SAS Dean Samuel H. Preston has announced that Professor of Chemistry, Marsha I. Lester has been appointed to the Edmund J. and Louise W. Kahn Endowed Term Chair in the Natural Sciences.

Dr. Lester joined the Penn faculty in 1982 after a National Science Foundation Postdoctoral Fellowship at Bell Labs. She received her B.A. from Rutgers University in 1976 and Ph.D. from Columbia University in 1981. A physical chemist, her current research focuses on fundamental aspects of the interactions and reactions between key atmospheric species, in particular involving the hydroxyl radical. She has been selected as a Fellow of the American Association for the Advancement of Science and the American Physical Society and has served on the editorial boards of Chemical Physics Letters, Molecular Physics, and the Journal of Physical Chemistry.

Her honors include a John Simon Guggenheim Foundation Fellowship, a Miller Visiting Research Professorship at Berkeley, the Broida Prize of the International Symposium on Free Radicals, a National Science Foundation Career Advancement Award, an Alfred P. Sloan Fellowship, and the Camille and Henry Dreyfus Teacher-Scholar Award. She has recently been chair of the Division of Laser Science of the American Physical Society, and has also served on various advisory committees of the Department of Energy, the National Research Council, and the National Science Foundation.
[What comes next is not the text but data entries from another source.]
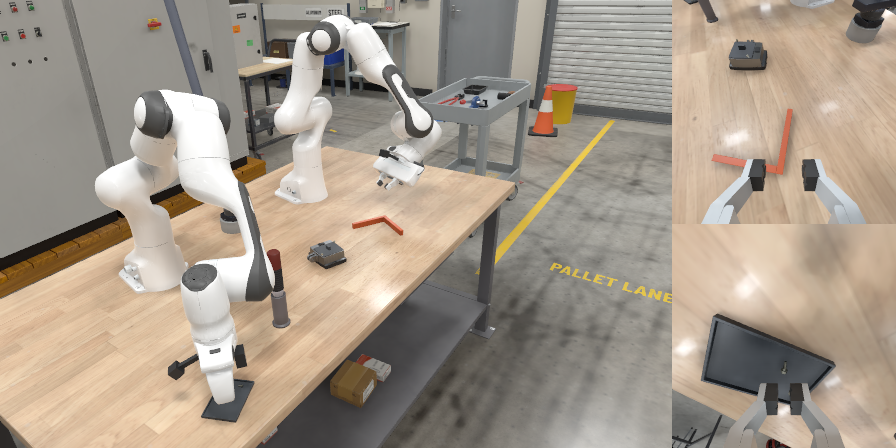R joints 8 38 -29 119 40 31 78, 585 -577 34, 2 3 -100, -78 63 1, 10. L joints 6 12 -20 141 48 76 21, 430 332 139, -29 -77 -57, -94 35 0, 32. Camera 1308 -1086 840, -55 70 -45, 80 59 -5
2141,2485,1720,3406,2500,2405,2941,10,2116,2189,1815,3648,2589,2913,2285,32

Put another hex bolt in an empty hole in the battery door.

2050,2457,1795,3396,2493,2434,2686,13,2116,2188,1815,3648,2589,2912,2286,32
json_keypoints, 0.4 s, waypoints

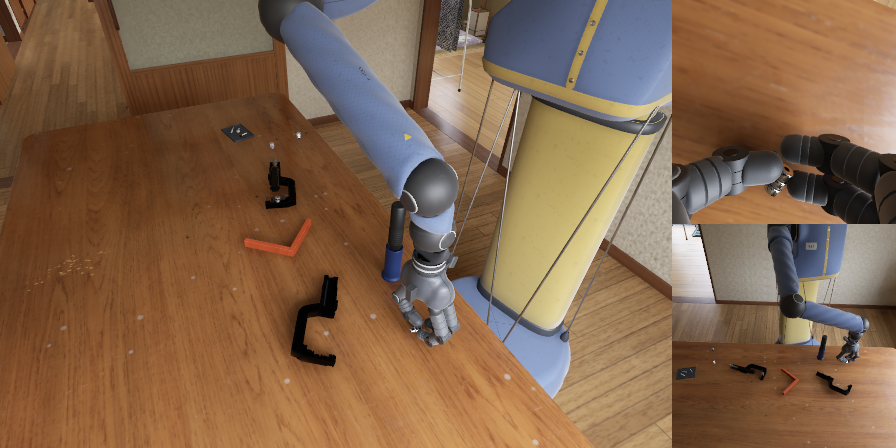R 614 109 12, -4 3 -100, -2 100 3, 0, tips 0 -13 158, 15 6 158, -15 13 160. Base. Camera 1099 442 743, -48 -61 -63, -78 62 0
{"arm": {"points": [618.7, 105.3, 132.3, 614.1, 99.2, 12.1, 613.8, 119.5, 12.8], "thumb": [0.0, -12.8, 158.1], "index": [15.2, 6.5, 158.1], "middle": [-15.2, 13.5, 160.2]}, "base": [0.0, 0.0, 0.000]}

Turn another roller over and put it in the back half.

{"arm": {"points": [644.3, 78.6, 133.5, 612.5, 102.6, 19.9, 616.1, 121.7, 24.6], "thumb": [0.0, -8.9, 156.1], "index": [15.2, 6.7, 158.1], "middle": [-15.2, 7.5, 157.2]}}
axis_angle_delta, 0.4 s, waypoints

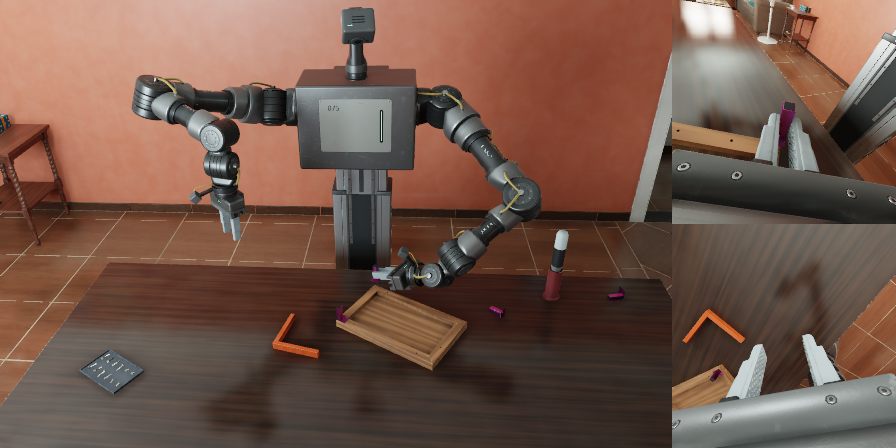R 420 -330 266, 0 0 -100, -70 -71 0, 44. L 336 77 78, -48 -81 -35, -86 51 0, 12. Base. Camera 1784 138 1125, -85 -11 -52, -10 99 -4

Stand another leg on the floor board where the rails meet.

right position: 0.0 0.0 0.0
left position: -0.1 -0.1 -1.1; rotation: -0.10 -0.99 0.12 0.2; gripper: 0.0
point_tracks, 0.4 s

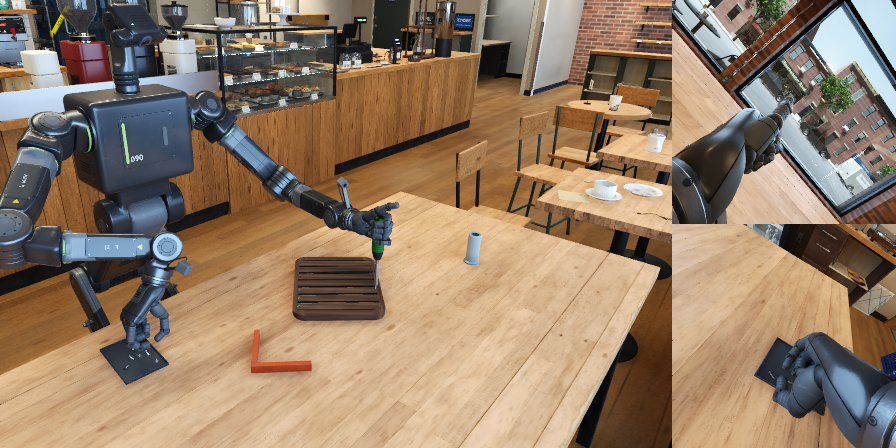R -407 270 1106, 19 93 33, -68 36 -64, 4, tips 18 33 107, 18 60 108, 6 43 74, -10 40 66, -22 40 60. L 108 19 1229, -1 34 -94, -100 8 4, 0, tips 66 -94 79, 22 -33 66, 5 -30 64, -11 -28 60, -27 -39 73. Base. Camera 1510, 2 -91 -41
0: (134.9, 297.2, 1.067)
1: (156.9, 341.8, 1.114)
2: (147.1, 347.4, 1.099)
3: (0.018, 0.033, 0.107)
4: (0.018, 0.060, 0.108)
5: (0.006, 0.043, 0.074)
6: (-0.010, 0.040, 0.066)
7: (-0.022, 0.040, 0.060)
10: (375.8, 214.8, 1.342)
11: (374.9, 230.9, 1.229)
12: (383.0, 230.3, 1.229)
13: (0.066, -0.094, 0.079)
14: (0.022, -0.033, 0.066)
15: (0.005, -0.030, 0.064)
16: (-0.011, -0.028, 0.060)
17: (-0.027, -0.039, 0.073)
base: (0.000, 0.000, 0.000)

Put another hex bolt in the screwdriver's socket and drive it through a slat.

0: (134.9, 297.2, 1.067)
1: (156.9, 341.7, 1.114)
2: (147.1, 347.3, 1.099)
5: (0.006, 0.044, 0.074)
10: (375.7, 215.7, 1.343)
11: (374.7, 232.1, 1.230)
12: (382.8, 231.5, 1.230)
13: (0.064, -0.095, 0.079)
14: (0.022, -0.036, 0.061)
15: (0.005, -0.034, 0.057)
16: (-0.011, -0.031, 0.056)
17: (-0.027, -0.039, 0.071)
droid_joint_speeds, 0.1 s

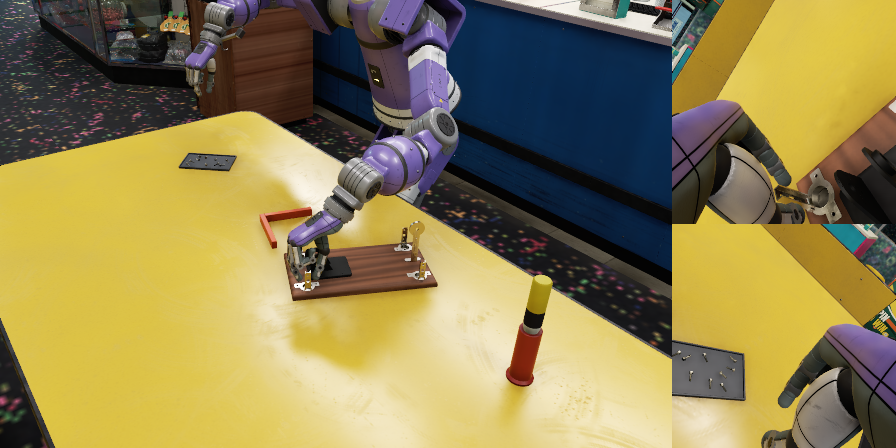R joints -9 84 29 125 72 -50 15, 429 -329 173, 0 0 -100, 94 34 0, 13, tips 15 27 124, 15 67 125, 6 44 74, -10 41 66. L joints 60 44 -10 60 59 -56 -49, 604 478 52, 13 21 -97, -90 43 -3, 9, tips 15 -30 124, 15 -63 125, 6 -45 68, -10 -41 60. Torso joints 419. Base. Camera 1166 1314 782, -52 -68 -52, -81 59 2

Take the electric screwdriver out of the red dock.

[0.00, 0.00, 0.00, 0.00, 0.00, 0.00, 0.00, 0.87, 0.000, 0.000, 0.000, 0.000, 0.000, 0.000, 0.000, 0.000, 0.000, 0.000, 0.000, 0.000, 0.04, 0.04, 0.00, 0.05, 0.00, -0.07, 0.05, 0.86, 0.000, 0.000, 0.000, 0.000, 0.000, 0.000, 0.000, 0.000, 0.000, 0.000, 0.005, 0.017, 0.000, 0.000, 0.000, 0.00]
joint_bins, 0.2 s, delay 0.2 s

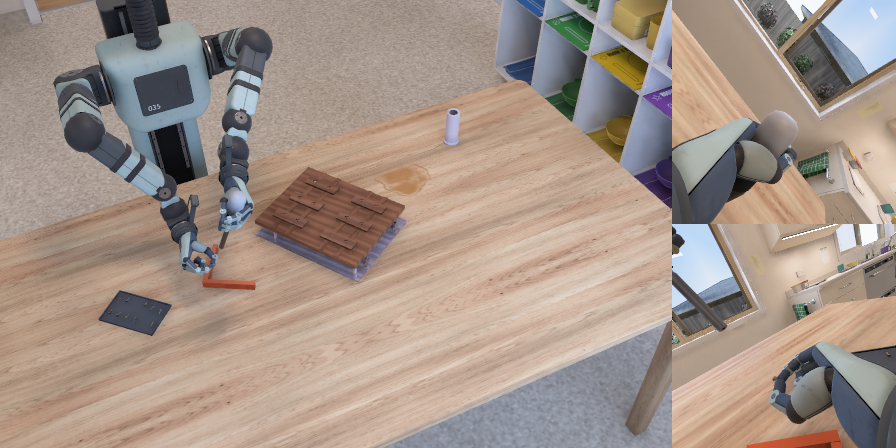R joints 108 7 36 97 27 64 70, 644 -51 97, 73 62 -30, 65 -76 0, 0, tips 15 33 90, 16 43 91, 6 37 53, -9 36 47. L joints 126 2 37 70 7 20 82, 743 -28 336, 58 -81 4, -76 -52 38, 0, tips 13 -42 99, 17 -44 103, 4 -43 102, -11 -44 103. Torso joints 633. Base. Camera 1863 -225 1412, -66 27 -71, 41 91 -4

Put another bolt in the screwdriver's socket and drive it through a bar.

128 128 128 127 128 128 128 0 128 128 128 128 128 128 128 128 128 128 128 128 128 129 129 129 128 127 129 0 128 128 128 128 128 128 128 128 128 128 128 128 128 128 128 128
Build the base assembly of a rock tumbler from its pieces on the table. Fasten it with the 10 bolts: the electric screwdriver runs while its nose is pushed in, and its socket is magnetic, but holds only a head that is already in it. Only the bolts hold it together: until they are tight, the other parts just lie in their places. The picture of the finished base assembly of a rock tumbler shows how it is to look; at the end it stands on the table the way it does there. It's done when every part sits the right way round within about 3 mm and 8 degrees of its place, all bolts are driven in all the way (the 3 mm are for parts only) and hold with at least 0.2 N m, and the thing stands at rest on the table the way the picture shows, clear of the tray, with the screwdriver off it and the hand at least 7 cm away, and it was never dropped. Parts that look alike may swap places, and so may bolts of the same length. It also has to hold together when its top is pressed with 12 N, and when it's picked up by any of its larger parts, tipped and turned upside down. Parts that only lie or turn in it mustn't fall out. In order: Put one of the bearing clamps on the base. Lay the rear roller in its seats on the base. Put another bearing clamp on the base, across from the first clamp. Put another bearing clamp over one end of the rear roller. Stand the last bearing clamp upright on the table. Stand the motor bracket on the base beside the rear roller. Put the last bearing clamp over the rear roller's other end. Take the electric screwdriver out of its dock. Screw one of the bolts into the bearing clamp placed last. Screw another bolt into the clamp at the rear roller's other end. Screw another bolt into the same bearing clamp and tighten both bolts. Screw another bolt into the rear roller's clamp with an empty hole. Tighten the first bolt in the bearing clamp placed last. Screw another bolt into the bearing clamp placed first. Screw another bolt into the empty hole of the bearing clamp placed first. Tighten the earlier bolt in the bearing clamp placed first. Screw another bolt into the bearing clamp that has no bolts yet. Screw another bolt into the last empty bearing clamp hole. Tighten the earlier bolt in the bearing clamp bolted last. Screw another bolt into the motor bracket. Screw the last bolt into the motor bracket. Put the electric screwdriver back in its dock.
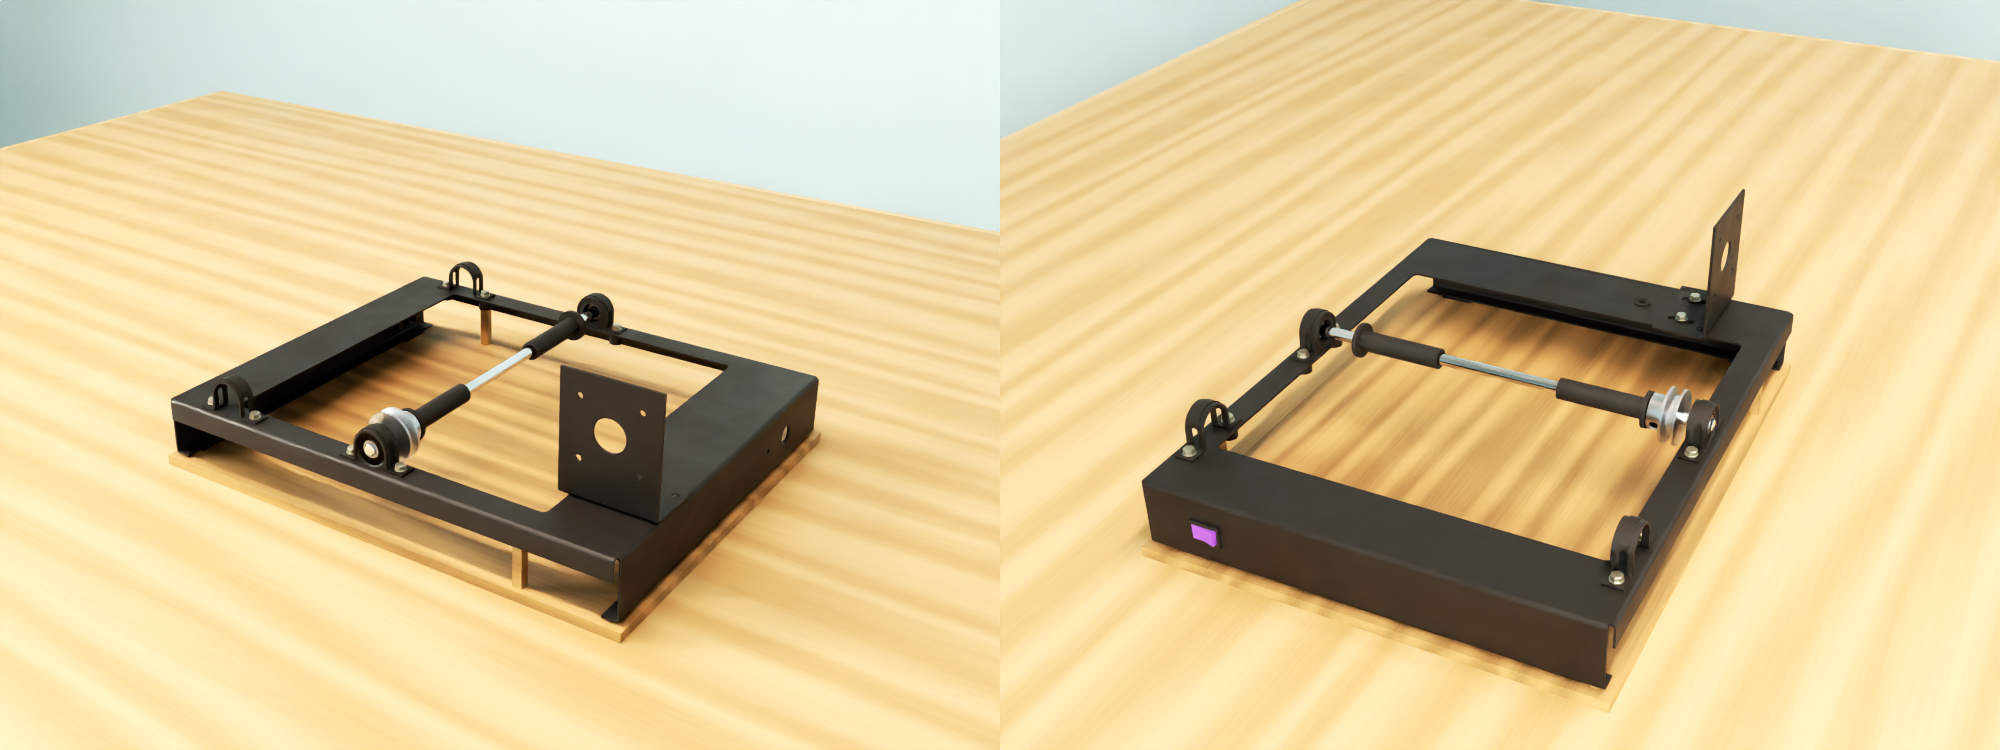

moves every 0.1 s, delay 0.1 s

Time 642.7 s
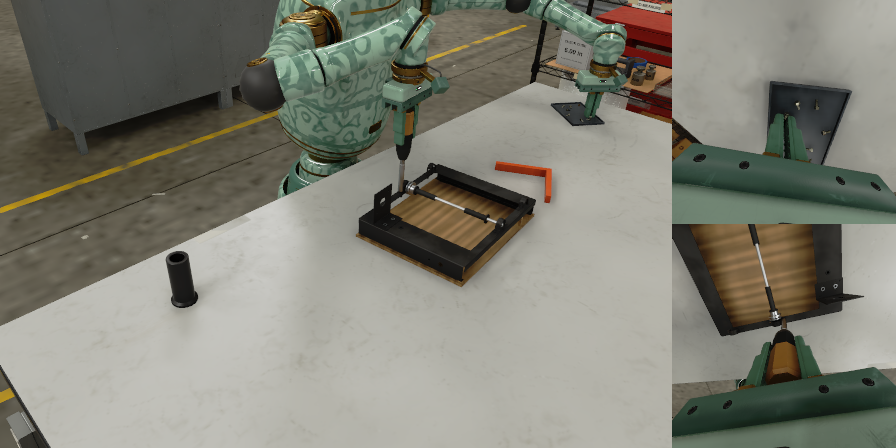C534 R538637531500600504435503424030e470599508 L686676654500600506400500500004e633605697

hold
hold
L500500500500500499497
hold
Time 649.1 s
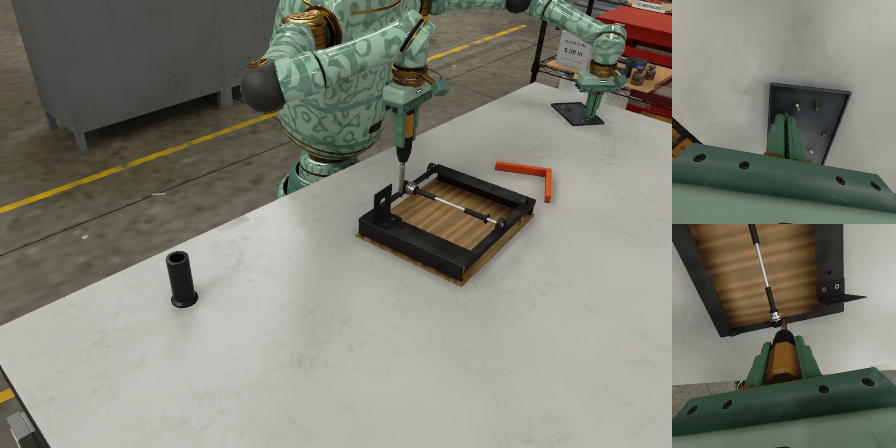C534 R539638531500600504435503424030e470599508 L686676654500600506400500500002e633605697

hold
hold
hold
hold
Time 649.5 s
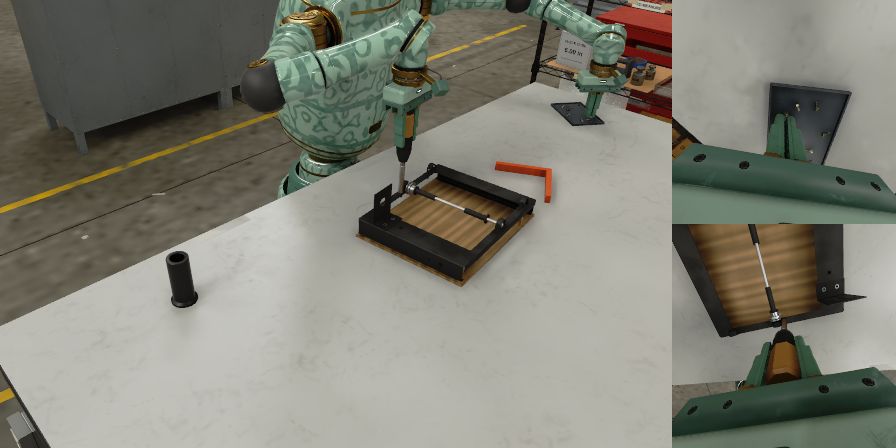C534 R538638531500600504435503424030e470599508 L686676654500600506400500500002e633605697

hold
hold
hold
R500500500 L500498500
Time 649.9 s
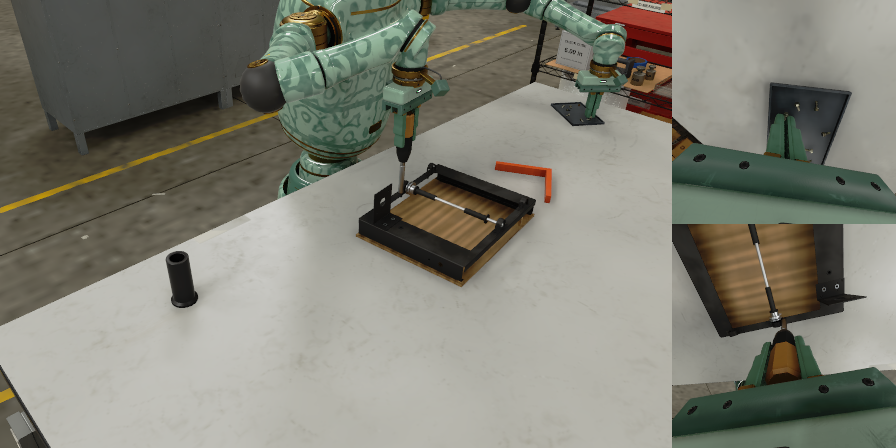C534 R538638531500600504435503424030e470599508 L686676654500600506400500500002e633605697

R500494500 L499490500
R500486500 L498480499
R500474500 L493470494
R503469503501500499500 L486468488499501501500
This chair was created in 1998 through the bequest of Edmund J. and Louise W. Kahn. Mr. Kahn was a 1925 graduate of the Wharton School who had a highly successful career in the oil and natural gas industry. Mrs. Kahn was a Smith College graduate who worked for Newsweek magazine and owned an interior design firm. The Kahns were remarkable philanthropists who gave generously to Penn, most significantly to Van Pelt Library, the Modern Languages College House, and in support of faculty in SAS. Mr. Kahn died in 1984, and Mrs. Kahn remained very close to Penn until her death in 1995.